Он слегка встряхнул ее, взяв за плечо.
— Тебе следует уехать, Мона, понимаешь? — повторил он серьезным тоном.
— Да что случилось?
Она резко выпрямилась и посмотрела на него своими фантасмагорическими глазами.
— Предупреди Джулию. — Он машинально взял ее пальцы в свои. — И уже завтра…
Он смотрел сурово, отсутствующим взглядом; он чувствовал, как время подталкивает его за плечи; он думал о тех вокзальных перронах первого утра, где прощание несет в себе привкус небытия, но где зато столь свеж предрассветный ветерок. Он не осмеливался сказать ей, что она, такая легкая, все же загромождала его жизнь и что теперь он жаждал одиночества.
Мона долго плакала: ее крохотная тяжелая головка, сотрясавшаяся на плече у Гранжа, была вся липкая от слез, но он не испытывал от этого ни подавленности, ни тревоги: он чувствовал, что слезы эти были торжеством пьянящей молодости — как апрельский ливень, как липкое от своего сока молодое дерево. Когда рыдания стихали, они вместе вслушивались в гул разбуженного леса, прорывавшийся через раскрытую дверь, и рядом с собой он ощущал, как восстанавливается ее нежное ночное дыхание, словно у растения, на которое упали последние капли грозы. «Настоящая весна», — думал он. Он задавался вопросом, любил ли он Мону. И да, и нет, но одно он знал точно: место в его сердце было только для нее.

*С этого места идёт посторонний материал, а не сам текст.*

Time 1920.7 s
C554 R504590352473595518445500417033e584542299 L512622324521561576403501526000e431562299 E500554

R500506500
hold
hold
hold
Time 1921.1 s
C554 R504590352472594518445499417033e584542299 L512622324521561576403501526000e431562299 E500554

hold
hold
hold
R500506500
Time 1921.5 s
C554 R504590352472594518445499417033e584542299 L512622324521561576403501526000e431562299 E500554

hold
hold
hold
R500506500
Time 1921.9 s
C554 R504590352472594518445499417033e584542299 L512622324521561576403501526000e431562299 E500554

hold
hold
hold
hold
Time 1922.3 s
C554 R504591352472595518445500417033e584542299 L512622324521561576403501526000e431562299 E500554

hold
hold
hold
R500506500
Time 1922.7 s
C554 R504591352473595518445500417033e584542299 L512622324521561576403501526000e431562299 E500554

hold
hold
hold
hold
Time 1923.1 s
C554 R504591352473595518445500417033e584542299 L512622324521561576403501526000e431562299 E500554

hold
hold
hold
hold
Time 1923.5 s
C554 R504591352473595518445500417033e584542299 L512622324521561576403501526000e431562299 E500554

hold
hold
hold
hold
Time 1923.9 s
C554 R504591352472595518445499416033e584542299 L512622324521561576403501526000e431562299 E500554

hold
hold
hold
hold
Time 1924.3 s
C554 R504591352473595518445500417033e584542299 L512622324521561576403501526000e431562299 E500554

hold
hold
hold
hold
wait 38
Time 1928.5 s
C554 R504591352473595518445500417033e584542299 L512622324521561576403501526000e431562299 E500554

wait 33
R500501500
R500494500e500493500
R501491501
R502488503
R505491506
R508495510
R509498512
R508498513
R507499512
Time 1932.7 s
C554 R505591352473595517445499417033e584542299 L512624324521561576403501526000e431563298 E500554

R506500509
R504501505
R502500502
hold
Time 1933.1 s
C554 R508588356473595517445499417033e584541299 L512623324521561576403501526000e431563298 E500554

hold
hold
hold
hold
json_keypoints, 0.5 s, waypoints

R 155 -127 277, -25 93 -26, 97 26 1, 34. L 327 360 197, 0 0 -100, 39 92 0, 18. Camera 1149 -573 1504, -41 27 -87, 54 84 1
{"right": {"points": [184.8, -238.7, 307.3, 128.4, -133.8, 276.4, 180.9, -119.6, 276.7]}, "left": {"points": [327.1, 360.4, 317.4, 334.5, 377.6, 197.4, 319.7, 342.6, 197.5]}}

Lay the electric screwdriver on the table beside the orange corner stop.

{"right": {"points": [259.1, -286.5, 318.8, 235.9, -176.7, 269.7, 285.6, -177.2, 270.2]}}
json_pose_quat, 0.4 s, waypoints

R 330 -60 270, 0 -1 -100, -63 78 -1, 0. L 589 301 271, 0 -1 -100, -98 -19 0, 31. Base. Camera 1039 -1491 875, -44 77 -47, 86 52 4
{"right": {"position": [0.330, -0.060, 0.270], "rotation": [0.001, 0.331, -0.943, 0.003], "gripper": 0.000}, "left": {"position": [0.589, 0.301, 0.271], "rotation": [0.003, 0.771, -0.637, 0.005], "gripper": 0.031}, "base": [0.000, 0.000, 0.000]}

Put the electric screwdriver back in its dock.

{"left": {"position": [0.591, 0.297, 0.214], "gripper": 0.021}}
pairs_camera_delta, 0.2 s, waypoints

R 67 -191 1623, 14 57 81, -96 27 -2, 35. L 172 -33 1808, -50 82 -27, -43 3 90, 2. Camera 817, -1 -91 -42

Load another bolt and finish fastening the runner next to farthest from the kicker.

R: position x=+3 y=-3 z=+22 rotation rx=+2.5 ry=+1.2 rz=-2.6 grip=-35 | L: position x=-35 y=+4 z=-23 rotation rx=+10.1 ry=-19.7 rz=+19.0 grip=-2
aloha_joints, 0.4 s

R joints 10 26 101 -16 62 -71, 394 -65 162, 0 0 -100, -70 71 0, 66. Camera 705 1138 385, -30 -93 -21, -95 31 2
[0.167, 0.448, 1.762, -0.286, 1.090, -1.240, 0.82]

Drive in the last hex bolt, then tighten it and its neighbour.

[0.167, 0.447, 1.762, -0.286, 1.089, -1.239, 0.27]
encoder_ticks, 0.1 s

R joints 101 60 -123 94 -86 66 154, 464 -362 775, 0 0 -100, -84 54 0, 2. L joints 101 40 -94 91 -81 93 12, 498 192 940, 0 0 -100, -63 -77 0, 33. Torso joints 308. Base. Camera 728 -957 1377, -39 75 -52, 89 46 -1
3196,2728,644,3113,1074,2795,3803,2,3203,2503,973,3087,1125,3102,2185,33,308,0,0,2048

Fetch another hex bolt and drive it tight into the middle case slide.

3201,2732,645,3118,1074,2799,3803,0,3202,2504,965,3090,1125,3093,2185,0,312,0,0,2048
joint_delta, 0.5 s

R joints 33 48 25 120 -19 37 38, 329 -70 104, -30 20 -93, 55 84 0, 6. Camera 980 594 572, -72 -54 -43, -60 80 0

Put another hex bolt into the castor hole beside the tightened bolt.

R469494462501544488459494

В ночь с девятого на десятое мая аспирант Гранж спал плохо. Накануне он лег с тяжелой головой, оставив все окна распахнутыми для преждевременной жары, которую не сбивала даже ночь леса. Проснулся он очень рано, с таким ощущением, какое бывает, когда всю ночь видишь сны: в голове стоял ненормальный, настырный гул. Бодрящий поток прохладного влажного воздуха стекал на него с расположенного рядом окна, он скользил по его лицу с неким особенным музыкальным и вибрирующим касанием, как если бы он был соткан из стрекота надкрыльев. На какое-то мгновение в смутном забытьи у него возникло приятнейшее чувство, что время перепуталось и лесной рассвет смешался со знойным, наэлектризованным стрекозами полуднем. Затем впечатление локализовалось, и он понял, что у самой его щеки одно из оконных стекол, от которого отвалилась замазка, дрожит и безостановочно подпрыгивает в раме. «Это мое стекло, — сказал он себе, вновь ныряя головой в подушку, — надо будет сказать об этом Оливону». Между тем из глубины полумрака он различал в утреннем воздухе, никак не связывая их с этим дрожанием, пронзительные звуки панической срочности, которые росли с каждой секундой, — своего рода молниеносно протекающая беременность дня; он также с удивлением сознавал легкость, гротескную тонкость крыши над собой, которая, казалось, улетает куда-то ввысь; он ежился в кровати, сам не свой, голый и очутившийся в самом эпицентре стекавшего с неба гула, который все нарастал. Два удара в дверь на сей раз окончательно разбудили его.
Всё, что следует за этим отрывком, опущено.